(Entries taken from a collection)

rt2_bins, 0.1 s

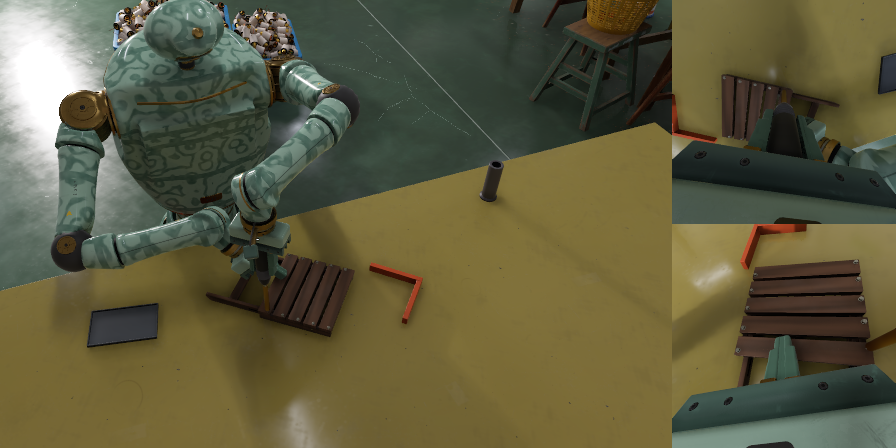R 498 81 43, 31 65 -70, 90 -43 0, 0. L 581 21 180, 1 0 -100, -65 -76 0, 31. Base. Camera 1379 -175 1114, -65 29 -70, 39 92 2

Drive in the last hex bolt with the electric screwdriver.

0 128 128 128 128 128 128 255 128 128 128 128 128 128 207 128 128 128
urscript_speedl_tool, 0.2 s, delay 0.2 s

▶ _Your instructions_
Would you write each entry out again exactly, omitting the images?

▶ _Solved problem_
rt2_bins, 0.1 s

R 498 81 43, 31 65 -70, 90 -43 0, 0. L 581 21 180, 1 0 -100, -65 -76 0, 31. Base. Camera 1379 -175 1114, -65 29 -70, 39 92 2

Drive in the last hex bolt with the electric screwdriver.

0 128 128 128 128 128 128 255 128 128 128 128 128 128 207 128 128 128
urscript_speedl_tool, 0.2 s, delay 0.2 s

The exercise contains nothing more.